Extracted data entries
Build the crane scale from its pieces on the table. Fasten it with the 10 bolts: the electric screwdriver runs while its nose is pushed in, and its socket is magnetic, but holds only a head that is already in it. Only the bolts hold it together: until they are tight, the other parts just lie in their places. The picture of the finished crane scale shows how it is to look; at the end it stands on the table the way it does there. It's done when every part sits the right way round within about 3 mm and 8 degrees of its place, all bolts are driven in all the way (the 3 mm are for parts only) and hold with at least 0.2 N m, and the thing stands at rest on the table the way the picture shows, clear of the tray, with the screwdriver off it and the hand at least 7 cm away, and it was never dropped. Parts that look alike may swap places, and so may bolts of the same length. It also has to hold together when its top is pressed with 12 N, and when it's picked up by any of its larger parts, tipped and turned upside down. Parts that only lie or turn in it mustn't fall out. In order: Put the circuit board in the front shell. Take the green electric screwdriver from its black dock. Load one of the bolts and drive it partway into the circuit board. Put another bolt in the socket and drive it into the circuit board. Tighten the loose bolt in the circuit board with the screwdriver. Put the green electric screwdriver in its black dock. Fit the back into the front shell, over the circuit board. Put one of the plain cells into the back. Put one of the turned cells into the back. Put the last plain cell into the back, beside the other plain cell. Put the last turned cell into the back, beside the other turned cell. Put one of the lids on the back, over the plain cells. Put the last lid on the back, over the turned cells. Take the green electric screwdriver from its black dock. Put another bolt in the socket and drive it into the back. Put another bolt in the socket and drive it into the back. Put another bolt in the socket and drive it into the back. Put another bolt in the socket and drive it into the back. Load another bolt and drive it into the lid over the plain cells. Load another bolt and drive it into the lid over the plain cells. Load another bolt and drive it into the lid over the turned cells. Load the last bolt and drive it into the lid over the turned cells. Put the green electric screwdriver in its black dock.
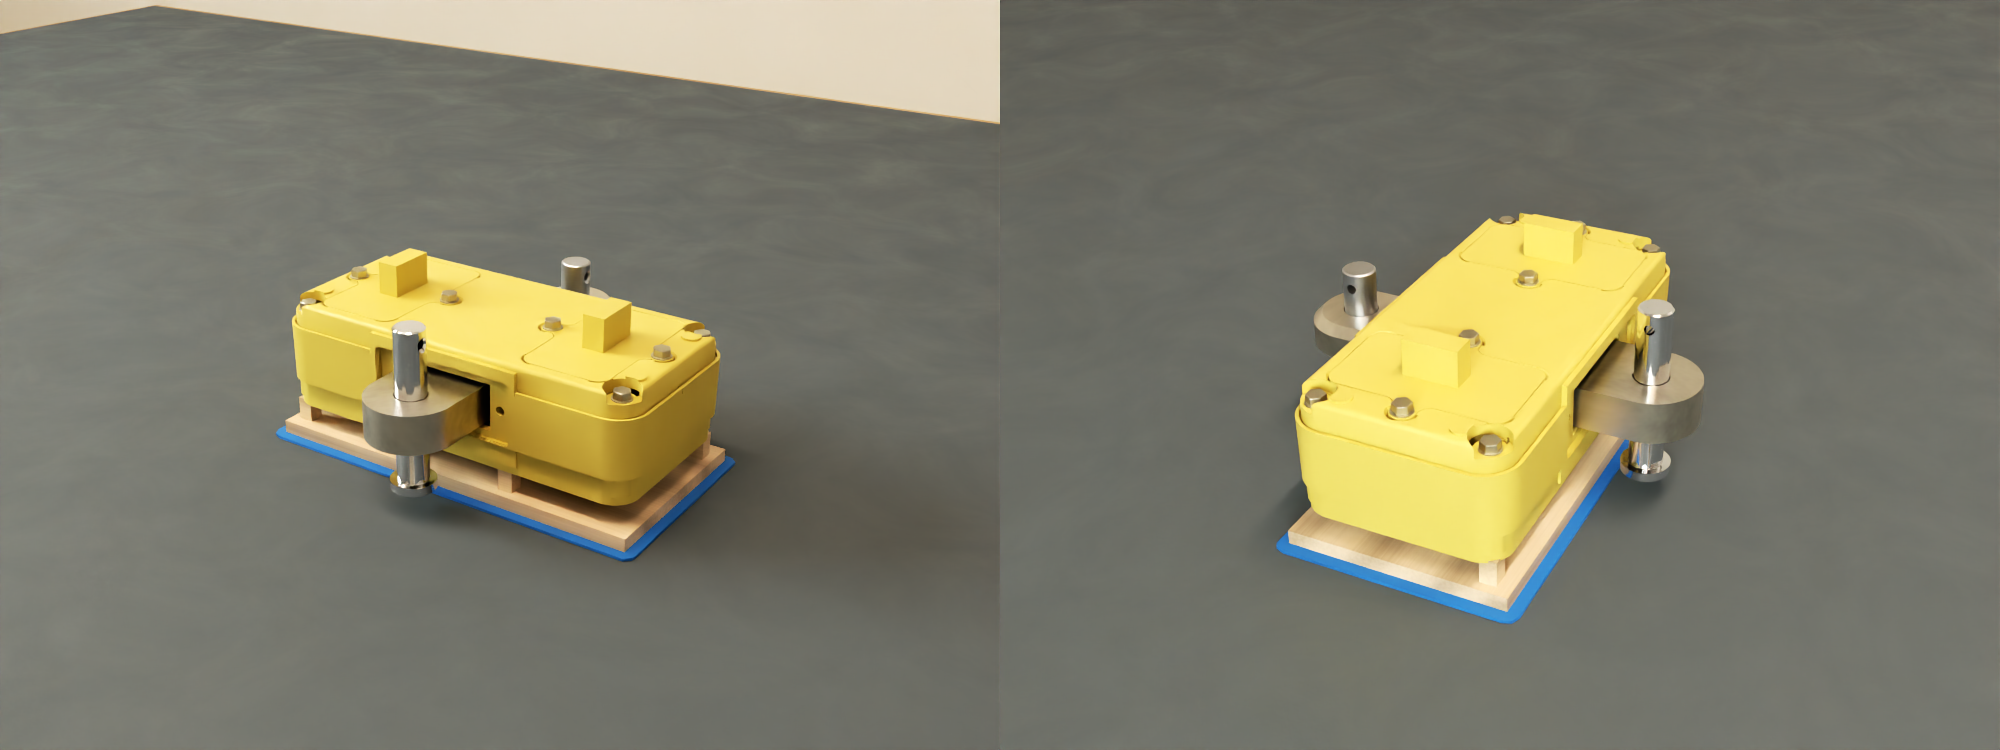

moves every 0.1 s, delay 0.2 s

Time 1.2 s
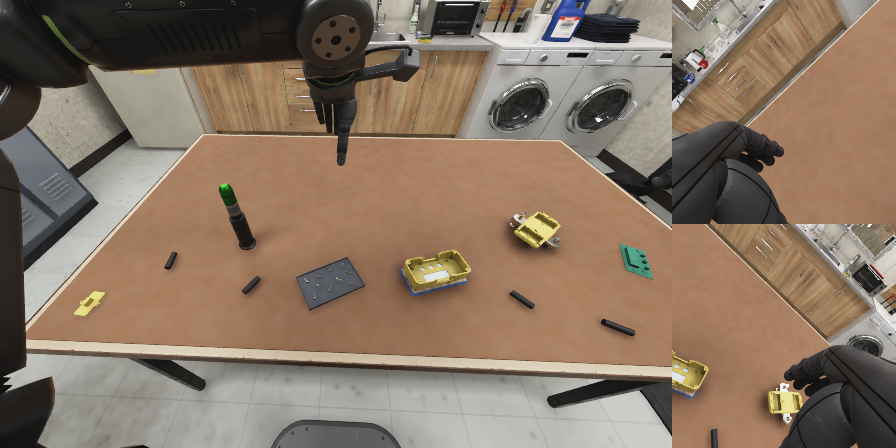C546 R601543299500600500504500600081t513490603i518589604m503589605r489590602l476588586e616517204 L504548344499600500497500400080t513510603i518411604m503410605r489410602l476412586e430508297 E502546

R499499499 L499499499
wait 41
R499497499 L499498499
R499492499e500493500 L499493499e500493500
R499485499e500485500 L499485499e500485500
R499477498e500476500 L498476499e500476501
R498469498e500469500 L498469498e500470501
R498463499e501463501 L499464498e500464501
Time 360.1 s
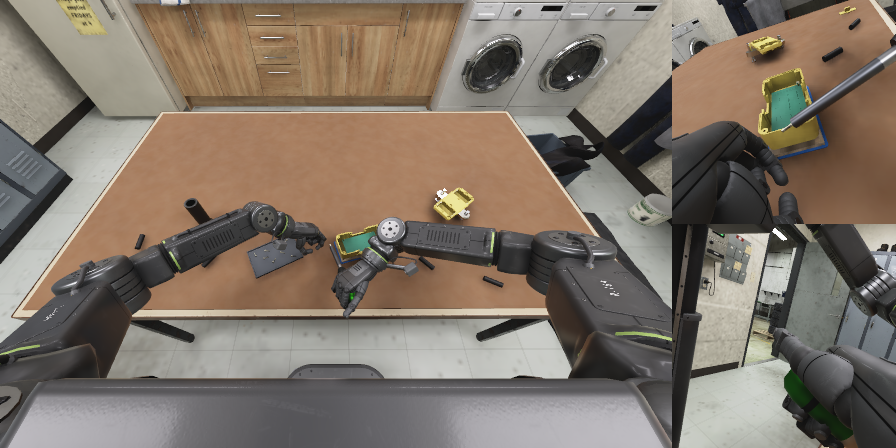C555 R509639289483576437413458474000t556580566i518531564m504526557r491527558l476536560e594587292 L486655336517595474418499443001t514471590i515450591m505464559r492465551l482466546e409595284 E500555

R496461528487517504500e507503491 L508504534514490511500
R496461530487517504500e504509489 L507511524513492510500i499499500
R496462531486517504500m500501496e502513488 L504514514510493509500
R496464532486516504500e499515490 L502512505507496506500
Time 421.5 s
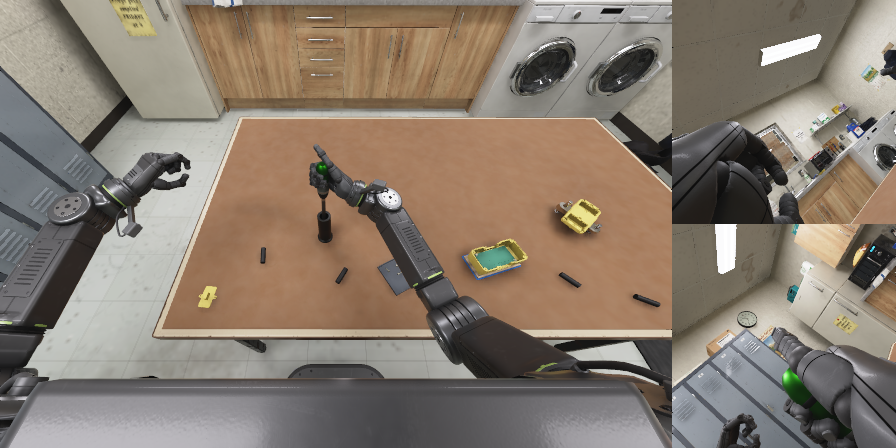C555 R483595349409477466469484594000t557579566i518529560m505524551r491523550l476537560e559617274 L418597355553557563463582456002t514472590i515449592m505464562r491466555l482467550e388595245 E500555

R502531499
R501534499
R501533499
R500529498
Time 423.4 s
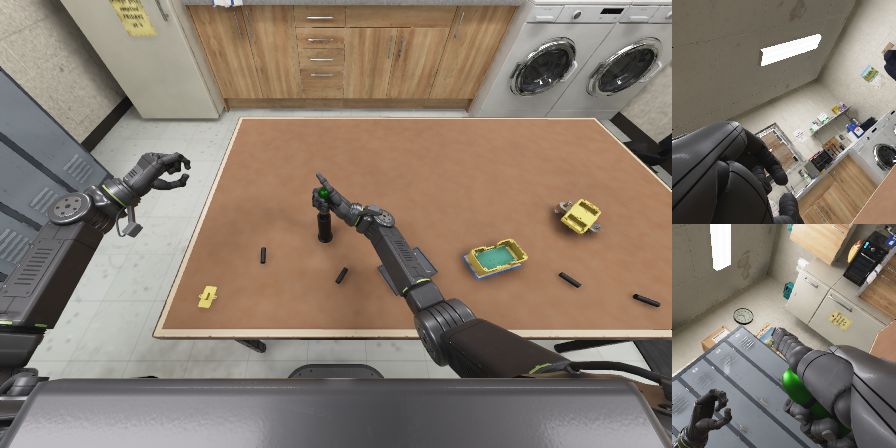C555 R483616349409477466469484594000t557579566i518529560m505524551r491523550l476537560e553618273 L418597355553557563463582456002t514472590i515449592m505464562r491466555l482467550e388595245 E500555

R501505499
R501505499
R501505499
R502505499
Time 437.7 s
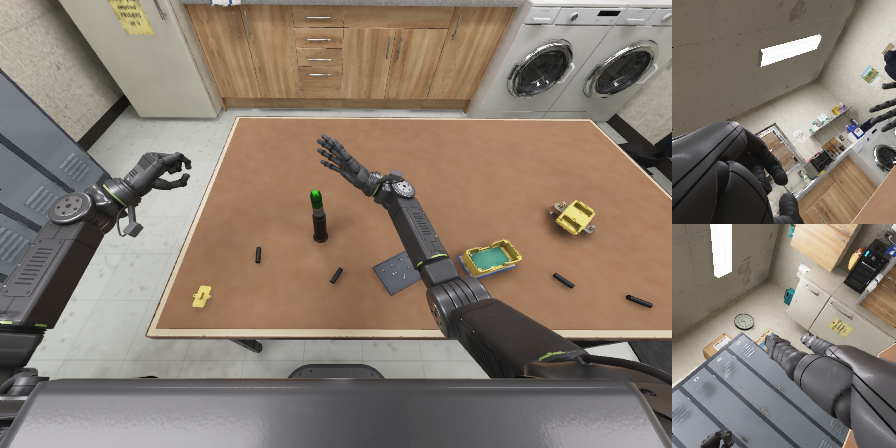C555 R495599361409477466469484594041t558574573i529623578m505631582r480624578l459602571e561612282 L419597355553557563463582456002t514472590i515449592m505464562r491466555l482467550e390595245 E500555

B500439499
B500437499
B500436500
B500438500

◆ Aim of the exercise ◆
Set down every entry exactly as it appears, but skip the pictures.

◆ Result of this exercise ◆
Build the crane scale from its pieces on the table. Fasten it with the 10 bolts: the electric screwdriver runs while its nose is pushed in, and its socket is magnetic, but holds only a head that is already in it. Only the bolts hold it together: until they are tight, the other parts just lie in their places. The picture of the finished crane scale shows how it is to look; at the end it stands on the table the way it does there. It's done when every part sits the right way round within about 3 mm and 8 degrees of its place, all bolts are driven in all the way (the 3 mm are for parts only) and hold with at least 0.2 N m, and the thing stands at rest on the table the way the picture shows, clear of the tray, with the screwdriver off it and the hand at least 7 cm away, and it was never dropped. Parts that look alike may swap places, and so may bolts of the same length. It also has to hold together when its top is pressed with 12 N, and when it's picked up by any of its larger parts, tipped and turned upside down. Parts that only lie or turn in it mustn't fall out. In order: Put the circuit board in the front shell. Take the green electric screwdriver from its black dock. Load one of the bolts and drive it partway into the circuit board. Put another bolt in the socket and drive it into the circuit board. Tighten the loose bolt in the circuit board with the screwdriver. Put the green electric screwdriver in its black dock. Fit the back into the front shell, over the circuit board. Put one of the plain cells into the back. Put one of the turned cells into the back. Put the last plain cell into the back, beside the other plain cell. Put the last turned cell into the back, beside the other turned cell. Put one of the lids on the back, over the plain cells. Put the last lid on the back, over the turned cells. Take the green electric screwdriver from its black dock. Put another bolt in the socket and drive it into the back. Put another bolt in the socket and drive it into the back. Put another bolt in the socket and drive it into the back. Put another bolt in the socket and drive it into the back. Load another bolt and drive it into the lid over the plain cells. Load another bolt and drive it into the lid over the plain cells. Load another bolt and drive it into the lid over the turned cells. Load the last bolt and drive it into the lid over the turned cells. Put the green electric screwdriver in its black dock.

moves every 0.1 s, delay 0.2 s

Time 1.2 s
C546 R601543299500600500504500600081t513490603i518589604m503589605r489590602l476588586e616517204 L504548344499600500497500400080t513510603i518411604m503410605r489410602l476412586e430508297 E502546

R499499499 L499499499
wait 41
R499497499 L499498499
R499492499e500493500 L499493499e500493500
R499485499e500485500 L499485499e500485500
R499477498e500476500 L498476499e500476501
R498469498e500469500 L498469498e500470501
R498463499e501463501 L499464498e500464501
Time 360.1 s
C555 R509639289483576437413458474000t556580566i518531564m504526557r491527558l476536560e594587292 L486655336517595474418499443001t514471590i515450591m505464559r492465551l482466546e409595284 E500555

R496461528487517504500e507503491 L508504534514490511500
R496461530487517504500e504509489 L507511524513492510500i499499500
R496462531486517504500m500501496e502513488 L504514514510493509500
R496464532486516504500e499515490 L502512505507496506500
Time 421.5 s
C555 R483595349409477466469484594000t557579566i518529560m505524551r491523550l476537560e559617274 L418597355553557563463582456002t514472590i515449592m505464562r491466555l482467550e388595245 E500555

R502531499
R501534499
R501533499
R500529498
Time 423.4 s
C555 R483616349409477466469484594000t557579566i518529560m505524551r491523550l476537560e553618273 L418597355553557563463582456002t514472590i515449592m505464562r491466555l482467550e388595245 E500555

R501505499
R501505499
R501505499
R502505499
Time 437.7 s
C555 R495599361409477466469484594041t558574573i529623578m505631582r480624578l459602571e561612282 L419597355553557563463582456002t514472590i515449592m505464562r491466555l482467550e390595245 E500555

B500439499
B500437499
B500436500
B500438500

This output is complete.